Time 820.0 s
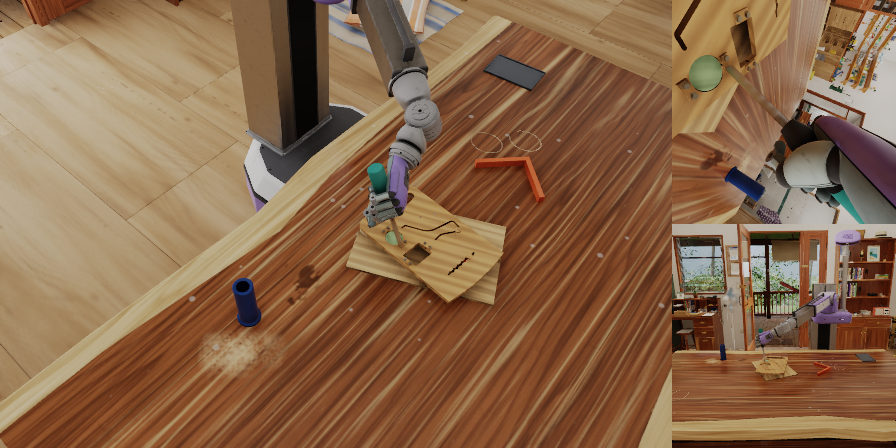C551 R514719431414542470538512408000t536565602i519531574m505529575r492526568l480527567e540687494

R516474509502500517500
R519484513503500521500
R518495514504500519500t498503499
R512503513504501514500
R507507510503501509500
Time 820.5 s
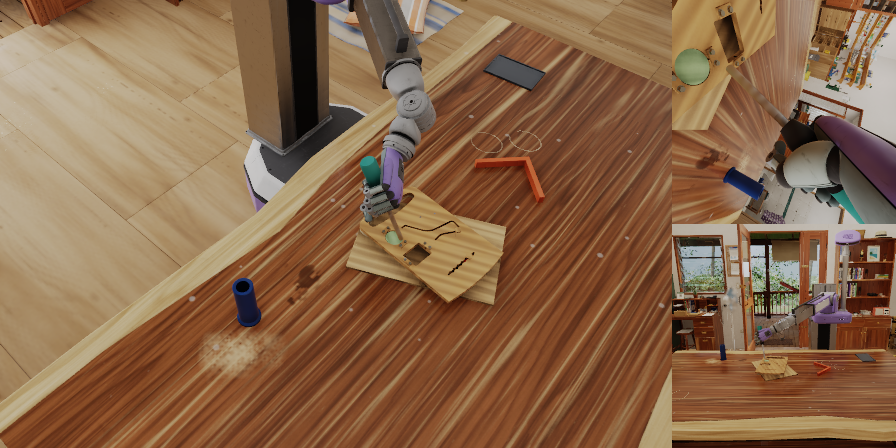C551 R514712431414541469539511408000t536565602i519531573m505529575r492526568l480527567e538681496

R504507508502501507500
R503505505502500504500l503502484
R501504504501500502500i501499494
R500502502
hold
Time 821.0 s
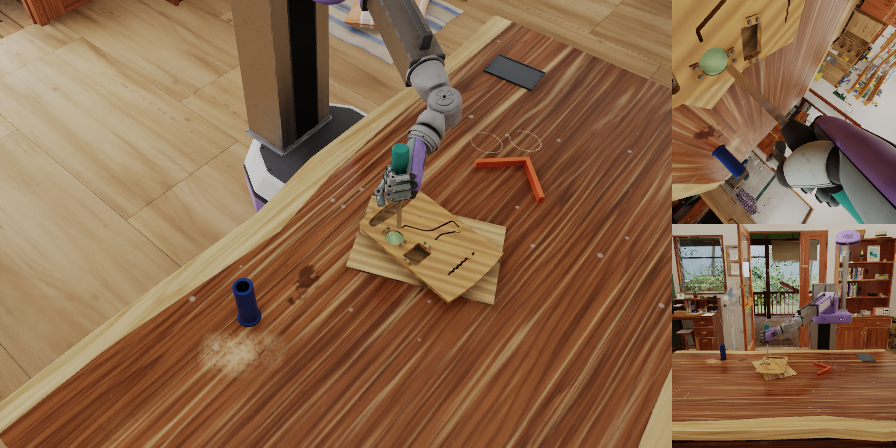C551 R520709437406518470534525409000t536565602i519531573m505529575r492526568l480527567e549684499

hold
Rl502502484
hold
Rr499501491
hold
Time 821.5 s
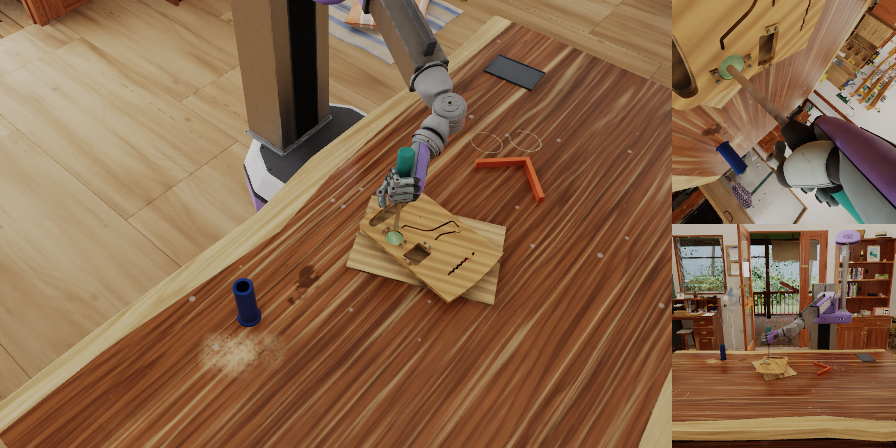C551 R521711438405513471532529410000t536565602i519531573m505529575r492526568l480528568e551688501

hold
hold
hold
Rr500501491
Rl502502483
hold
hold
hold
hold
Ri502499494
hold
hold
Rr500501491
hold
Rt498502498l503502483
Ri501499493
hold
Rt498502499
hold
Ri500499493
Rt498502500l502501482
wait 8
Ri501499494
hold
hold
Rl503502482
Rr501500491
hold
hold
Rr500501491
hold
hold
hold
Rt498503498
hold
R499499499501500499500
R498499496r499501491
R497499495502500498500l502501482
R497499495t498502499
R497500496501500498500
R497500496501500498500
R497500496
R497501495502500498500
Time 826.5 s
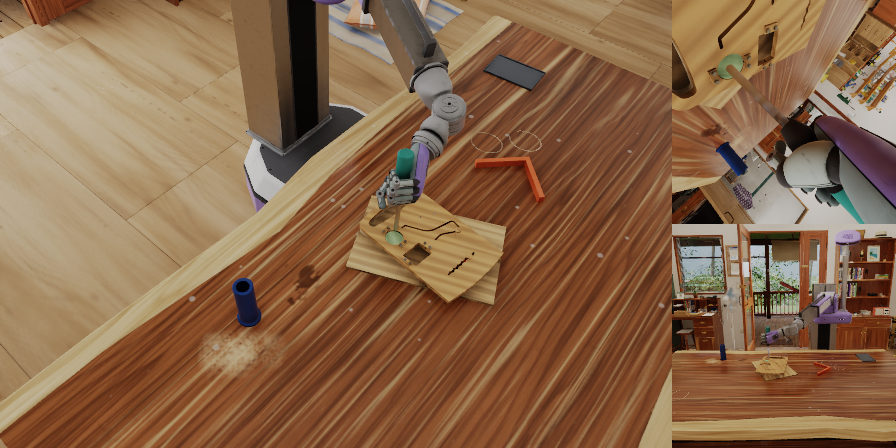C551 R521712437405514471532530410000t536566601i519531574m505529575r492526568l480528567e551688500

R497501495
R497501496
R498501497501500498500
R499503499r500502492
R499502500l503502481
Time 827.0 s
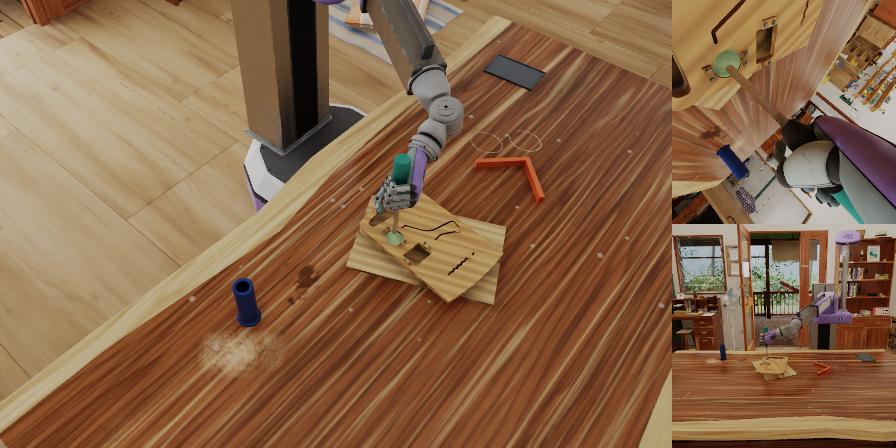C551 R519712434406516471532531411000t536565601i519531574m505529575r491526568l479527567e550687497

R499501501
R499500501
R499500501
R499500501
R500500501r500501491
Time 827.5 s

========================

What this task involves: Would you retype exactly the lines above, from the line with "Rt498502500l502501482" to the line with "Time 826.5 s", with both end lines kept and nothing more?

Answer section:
Rt498502500l502501482
wait 8
Ri501499494
hold
hold
Rl503502482
Rr501500491
hold
hold
Rr500501491
hold
hold
hold
Rt498503498
hold
R499499499501500499500
R498499496r499501491
R497499495502500498500l502501482
R497499495t498502499
R497500496501500498500
R497500496501500498500
R497500496
R497501495502500498500
Time 826.5 s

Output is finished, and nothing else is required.